Nach dem Vorbild Atatürks verbot der Iran 1935 das Tragen des Kopftuchs. Unter der Führung des Schahs konnten iranische Frauen in gleicher Weise wie Männer zur Schule gehen und erhielten Anfang der 1960er Jahre das Wahlrecht. Es bleibt anzumerken, das Verbot des Kopftuches wurde von den strenggläubigen Frauen in der teils tiefreligiösen Gesellschaft des damaligen Irans als Diktat verstanden und abgelehnt.

Von Jahr zu Jahr wuchs der Unmut in vielen iranischen Köpfen, die in dieser aufgezwungenen Verwestlichung den Zugriff des amerikanischen Imperialismus auf das Land und den erzwungenen Marsch in eine Kultur, die nicht die ihre ist, sahen. 1978 war der Wendepunkt erreicht, mit der ultrakonservative Revolution des Ayatollah Khomeini. Bei den Protesten gegen den Schah demonstrierten strenggläubig verhüllte Iranerinnen, Seite an Seite mit progressiven unverhüllten Frauen.

Mit dem Sieg der Mullahs 1979, wurde jedoch die Kopftuchpflicht offiziell eingeführt. Der Iran wendete damit ein Gebot an, das aus jahrhundertealten und selbst in strengreligiösen Kreisen durchaus kontrovers diskutierten Auslegungen des Korans hervorging.

Symbolisierte 1978 das Tragen des Kopftuches für einige Frauen noch die Unterstützung für die Revolution gegen das brutale Regime des Schahs, legen Frauen heute das Kopftuch im Rahmen des Protestes und in ihrem Kampf für mehr Freiheit ab. Das Regime reagiert mit voller Härte und massiven Drohungen: Am Samstag warnte der Chef der Revolutionsgarden, der ideologischen Armee der Islamischen Republik Iran, General Hossein Salami, die iranischen Demonstrant:innen vor öffentlichen Versammlungen: "Geht nicht auf die Straßen! Heute ist der letzte Tag der Unruhen".

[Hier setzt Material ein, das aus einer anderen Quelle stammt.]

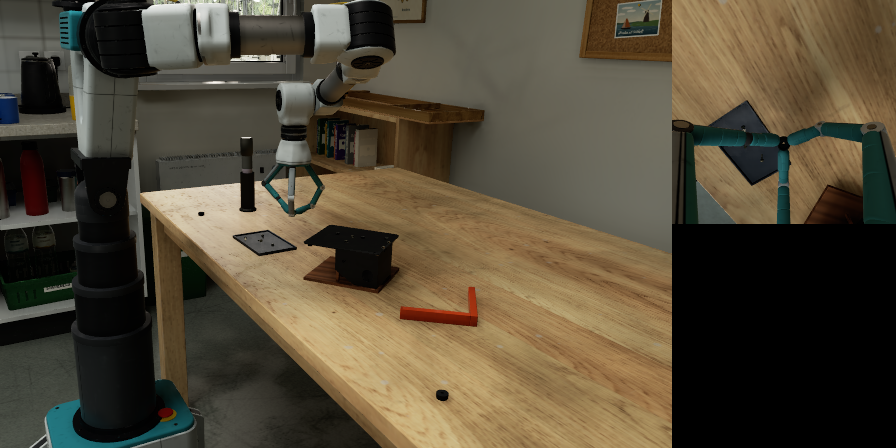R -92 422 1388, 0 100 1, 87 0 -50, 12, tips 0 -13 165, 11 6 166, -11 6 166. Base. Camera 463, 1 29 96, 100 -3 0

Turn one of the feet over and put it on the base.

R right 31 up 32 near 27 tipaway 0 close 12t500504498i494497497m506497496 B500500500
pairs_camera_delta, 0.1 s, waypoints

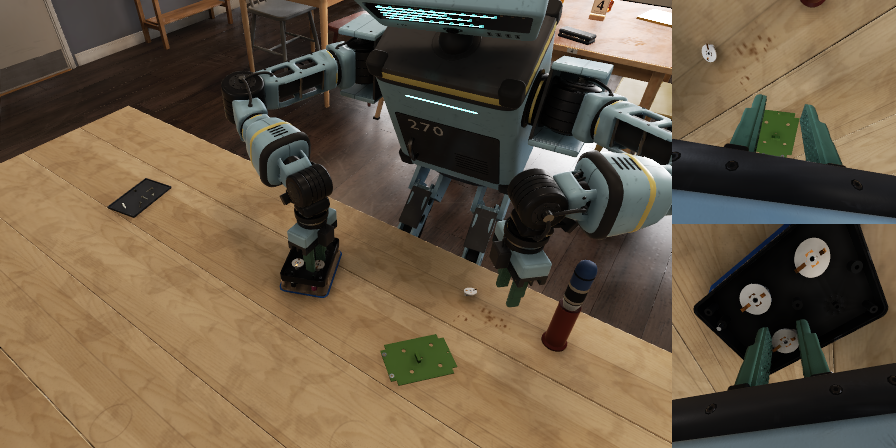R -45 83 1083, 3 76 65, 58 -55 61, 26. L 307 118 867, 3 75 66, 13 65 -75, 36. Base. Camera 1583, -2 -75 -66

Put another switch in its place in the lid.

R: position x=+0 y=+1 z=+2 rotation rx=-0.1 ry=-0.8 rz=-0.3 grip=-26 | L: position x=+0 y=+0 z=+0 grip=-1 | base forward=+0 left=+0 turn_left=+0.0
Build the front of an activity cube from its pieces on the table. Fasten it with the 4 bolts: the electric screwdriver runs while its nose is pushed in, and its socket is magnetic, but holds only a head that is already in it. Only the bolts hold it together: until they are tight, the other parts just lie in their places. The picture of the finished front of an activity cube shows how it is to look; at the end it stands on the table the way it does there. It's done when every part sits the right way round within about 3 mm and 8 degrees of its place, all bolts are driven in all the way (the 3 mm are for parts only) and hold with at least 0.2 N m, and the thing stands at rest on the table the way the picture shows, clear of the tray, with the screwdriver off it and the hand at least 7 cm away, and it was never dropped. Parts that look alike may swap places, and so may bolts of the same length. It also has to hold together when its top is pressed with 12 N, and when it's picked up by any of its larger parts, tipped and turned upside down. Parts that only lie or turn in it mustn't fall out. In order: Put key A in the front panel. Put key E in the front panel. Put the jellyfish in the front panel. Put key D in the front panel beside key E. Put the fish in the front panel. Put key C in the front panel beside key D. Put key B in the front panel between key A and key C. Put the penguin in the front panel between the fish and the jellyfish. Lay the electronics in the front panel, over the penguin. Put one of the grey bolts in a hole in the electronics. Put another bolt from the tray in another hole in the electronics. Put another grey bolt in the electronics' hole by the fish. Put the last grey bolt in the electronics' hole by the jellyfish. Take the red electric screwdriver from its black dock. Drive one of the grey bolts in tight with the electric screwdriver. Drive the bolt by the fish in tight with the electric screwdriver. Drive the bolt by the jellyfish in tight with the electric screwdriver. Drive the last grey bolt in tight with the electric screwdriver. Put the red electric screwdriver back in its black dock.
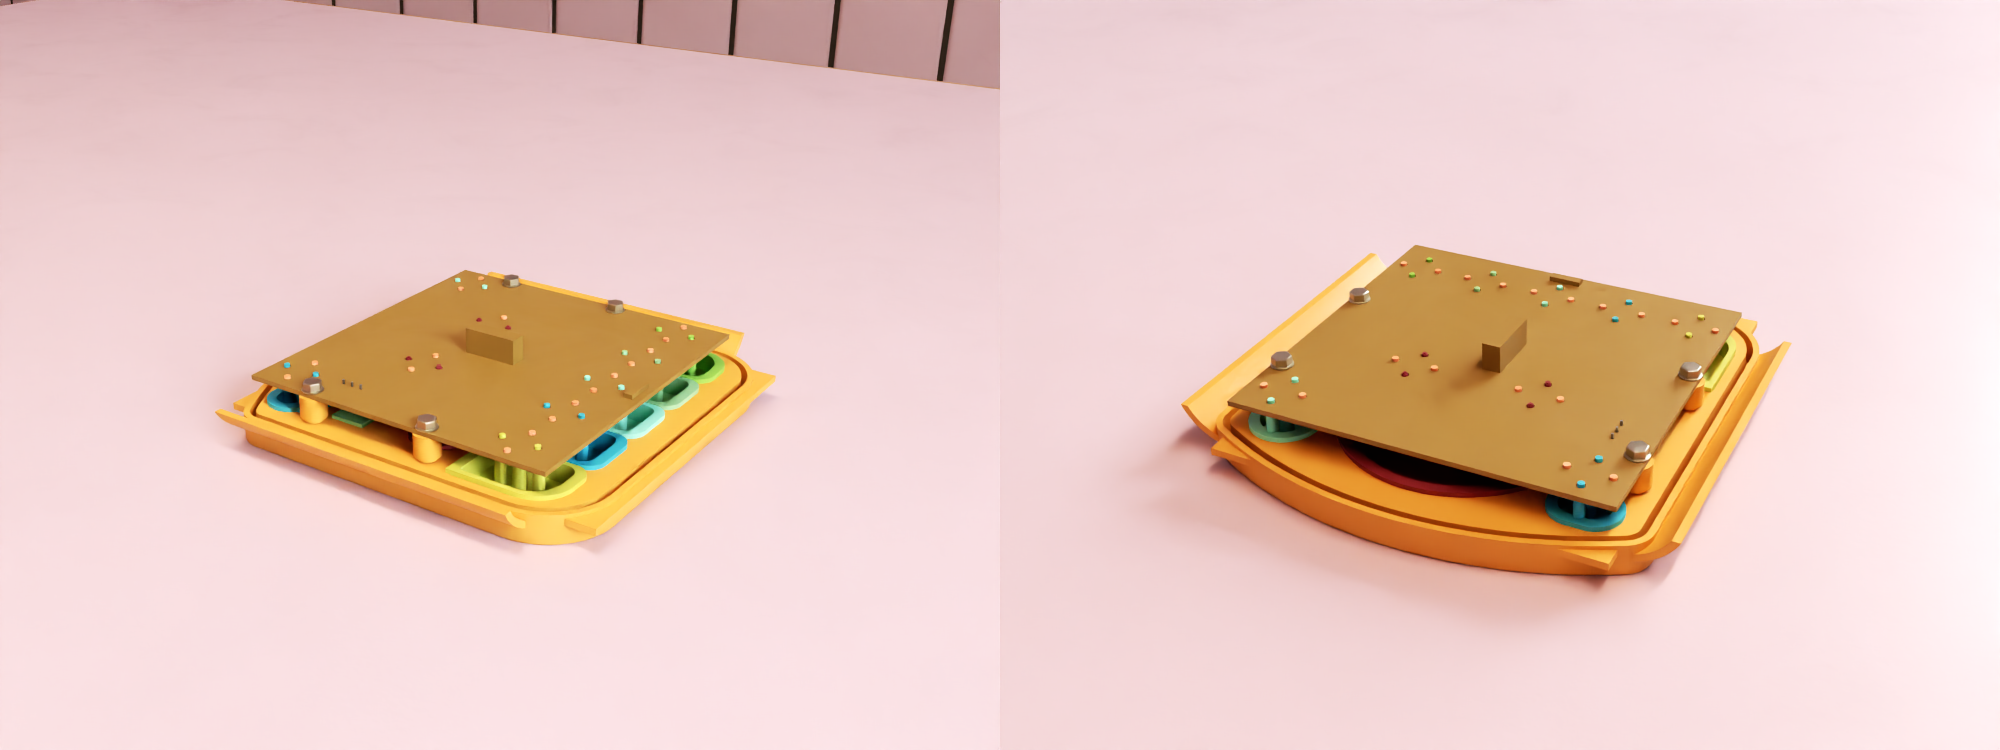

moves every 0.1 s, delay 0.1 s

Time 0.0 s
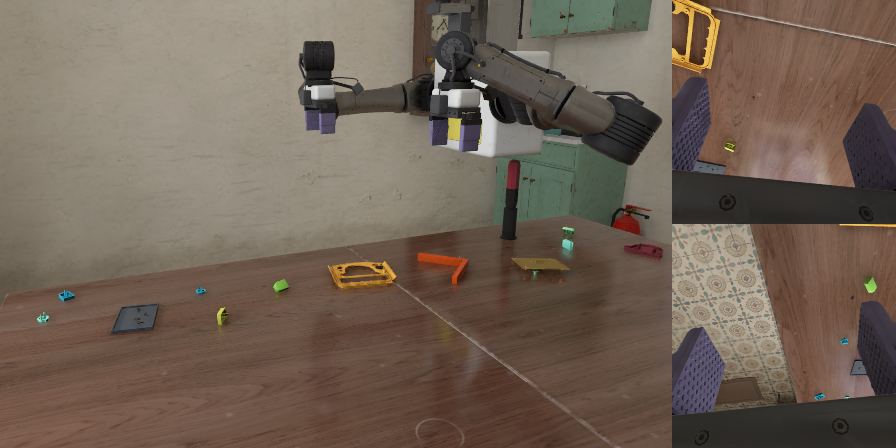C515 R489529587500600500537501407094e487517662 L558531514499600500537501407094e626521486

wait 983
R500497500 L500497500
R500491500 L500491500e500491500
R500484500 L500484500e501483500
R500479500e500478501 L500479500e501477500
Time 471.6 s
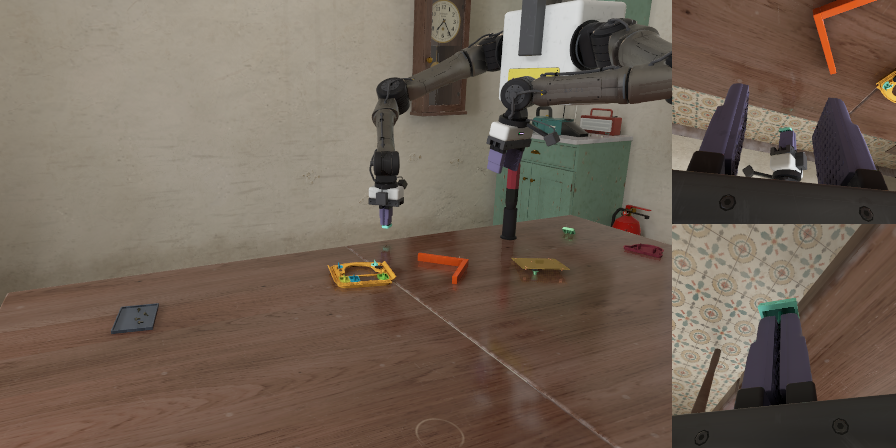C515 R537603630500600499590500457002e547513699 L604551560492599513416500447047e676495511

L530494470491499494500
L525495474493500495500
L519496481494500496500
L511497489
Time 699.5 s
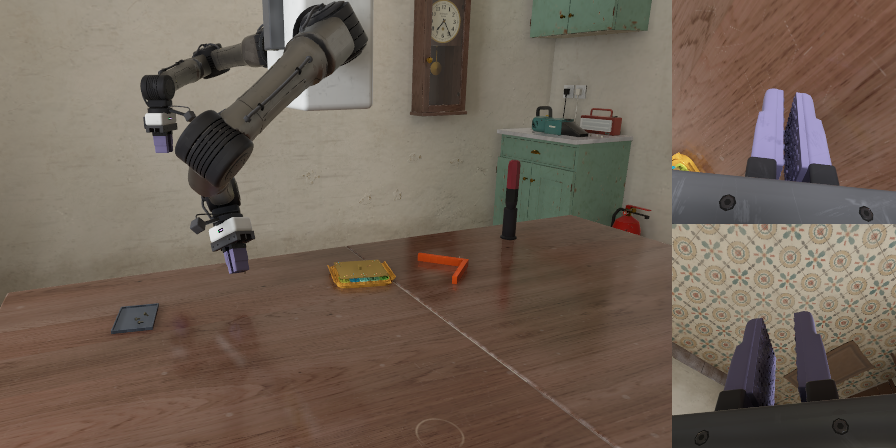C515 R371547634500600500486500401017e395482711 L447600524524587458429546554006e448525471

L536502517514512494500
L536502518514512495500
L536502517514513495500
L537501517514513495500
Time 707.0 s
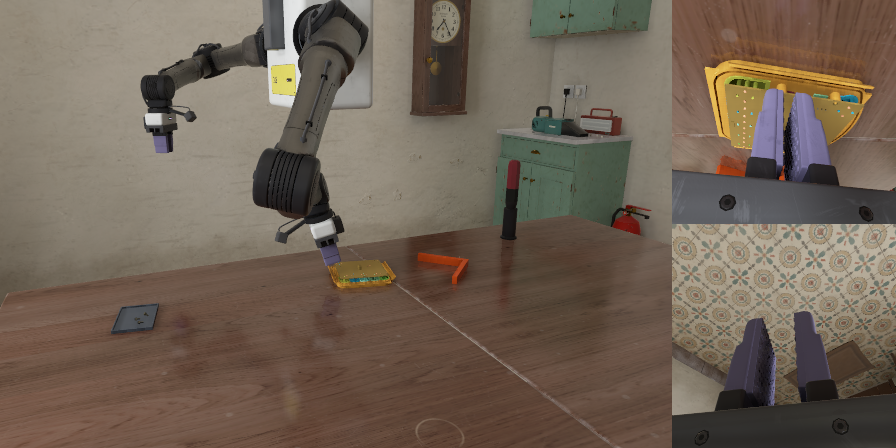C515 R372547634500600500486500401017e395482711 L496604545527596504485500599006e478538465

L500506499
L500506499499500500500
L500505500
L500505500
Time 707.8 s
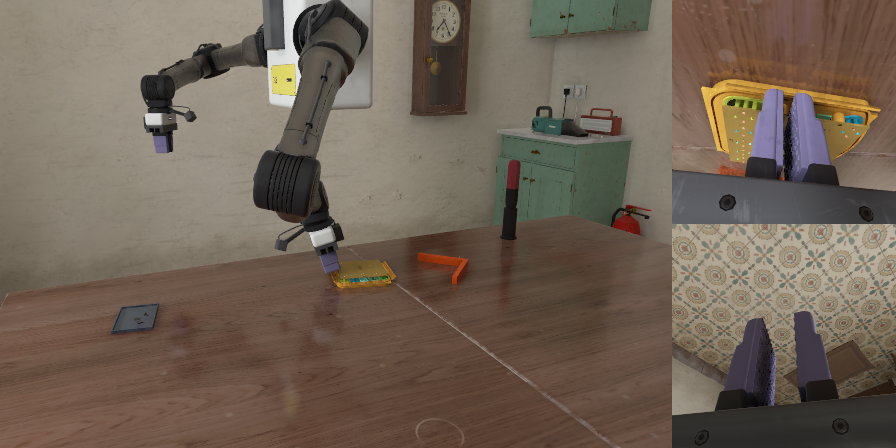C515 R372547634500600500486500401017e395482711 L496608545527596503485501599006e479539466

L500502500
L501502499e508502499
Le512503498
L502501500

Nach Angaben von Menschenrechtsorganisationen wurden im Iran bisher mindestens 280 Demonstrant:innen getötet und über 10.000 Menschen verhaftet. Menschen werden misshandelt und Menschen sterben, wegen der Symbolik eines Stücks Stoff, dessen eigentlicher Nutzen für die Machthaber am Ende nur darin besteht, strengste Kontrolle über 50% der Bevölkerung ausüben - also nicht linientreue Frauen aus nichtigen Gründen sofort verhaften zu können.

Sowohl das Verbot als auch der Zwang zum Kopftuch sind gleichsam als Unterdrückung der freien Entfaltung der Frauen im Iran (und nicht nur dort) zu betrachten. Das Kopftuch wird somit immer deutlicher ein jeglicher religiöser Bedeutung (wenn es je eine hatte) beraubtes Mittel zum Zweck.